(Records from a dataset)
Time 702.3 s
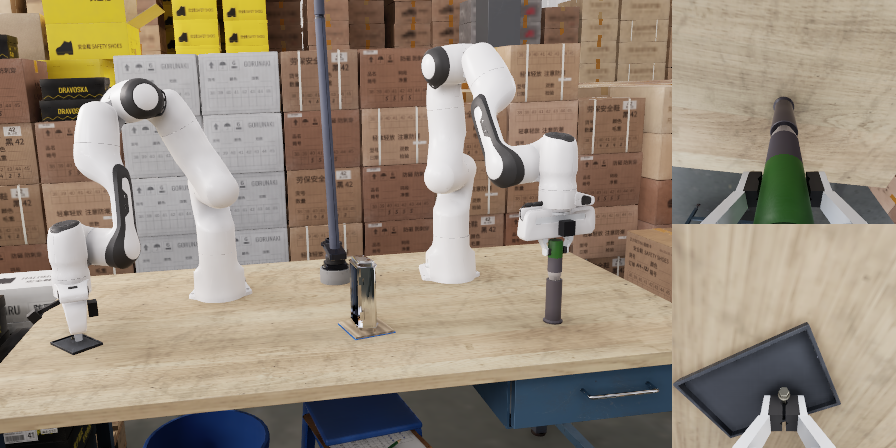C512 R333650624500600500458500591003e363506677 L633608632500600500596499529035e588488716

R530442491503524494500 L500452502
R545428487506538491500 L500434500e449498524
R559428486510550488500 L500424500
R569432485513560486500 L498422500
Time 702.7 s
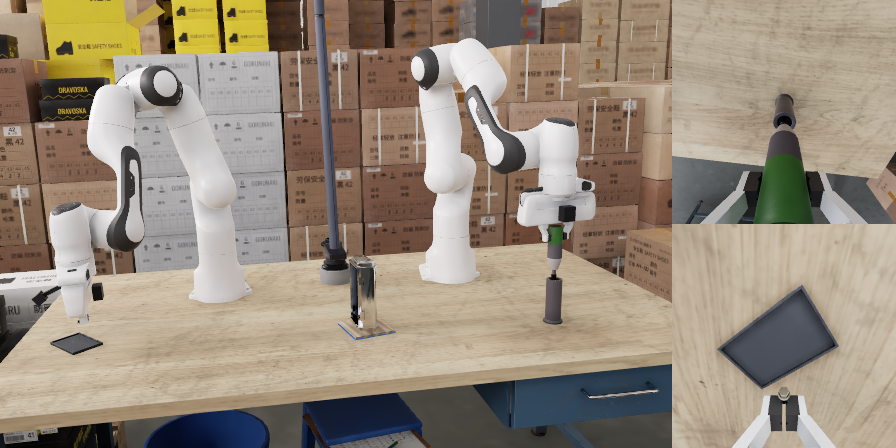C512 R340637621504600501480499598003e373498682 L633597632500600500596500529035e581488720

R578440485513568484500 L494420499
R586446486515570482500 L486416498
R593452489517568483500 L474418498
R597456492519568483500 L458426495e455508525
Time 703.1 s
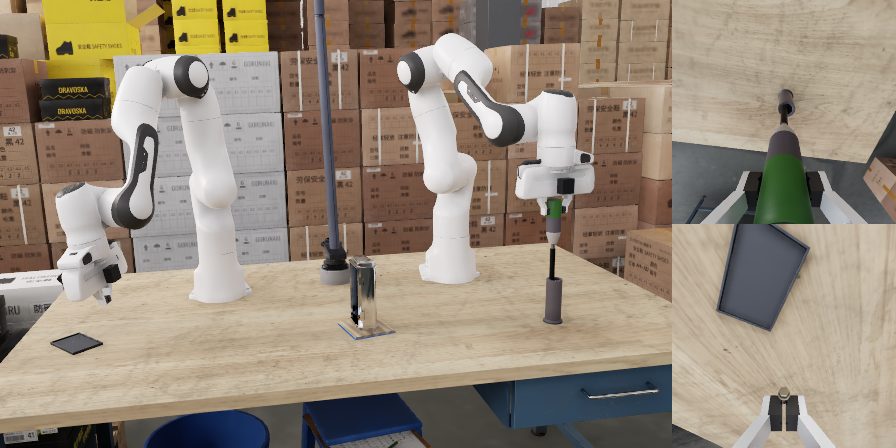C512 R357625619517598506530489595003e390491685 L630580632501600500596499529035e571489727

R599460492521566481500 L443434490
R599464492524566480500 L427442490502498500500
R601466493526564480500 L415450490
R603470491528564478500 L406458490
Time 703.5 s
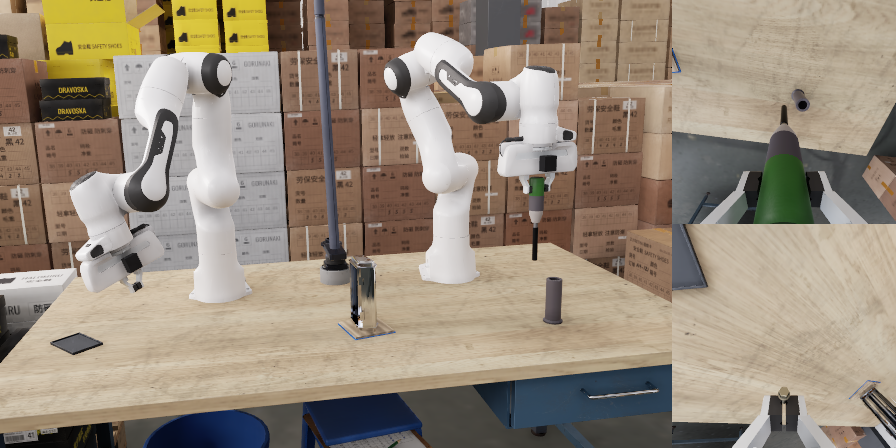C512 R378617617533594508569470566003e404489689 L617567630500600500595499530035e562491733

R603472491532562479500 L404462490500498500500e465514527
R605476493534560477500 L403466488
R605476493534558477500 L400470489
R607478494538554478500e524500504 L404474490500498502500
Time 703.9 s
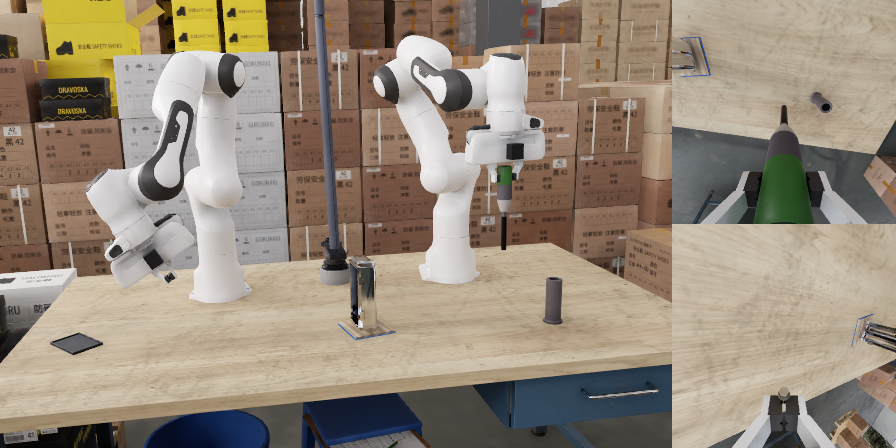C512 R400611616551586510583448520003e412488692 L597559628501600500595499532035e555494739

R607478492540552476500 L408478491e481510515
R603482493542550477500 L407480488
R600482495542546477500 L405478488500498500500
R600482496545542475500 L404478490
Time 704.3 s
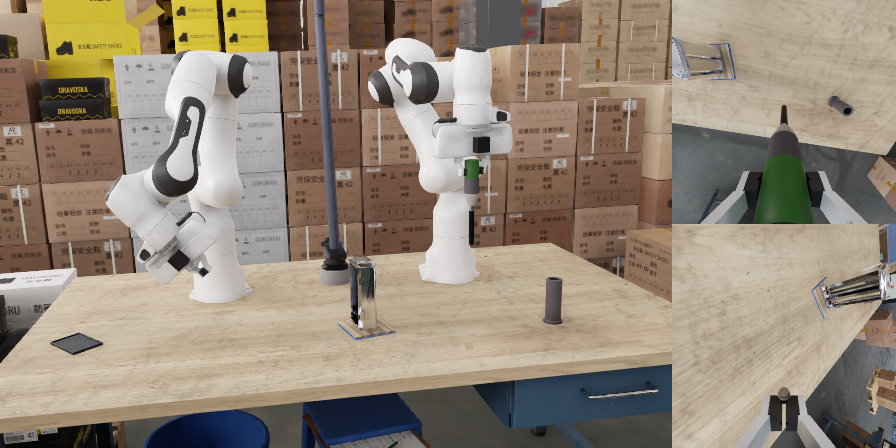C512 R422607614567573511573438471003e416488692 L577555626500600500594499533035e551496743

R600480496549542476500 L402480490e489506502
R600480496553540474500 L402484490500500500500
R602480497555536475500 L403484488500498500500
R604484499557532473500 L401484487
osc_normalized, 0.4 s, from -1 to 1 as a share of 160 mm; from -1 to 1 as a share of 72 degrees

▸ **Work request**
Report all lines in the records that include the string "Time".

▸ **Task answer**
Time 702.3 s
Time 702.7 s
Time 703.1 s
Time 703.5 s
Time 703.9 s
Time 704.3 s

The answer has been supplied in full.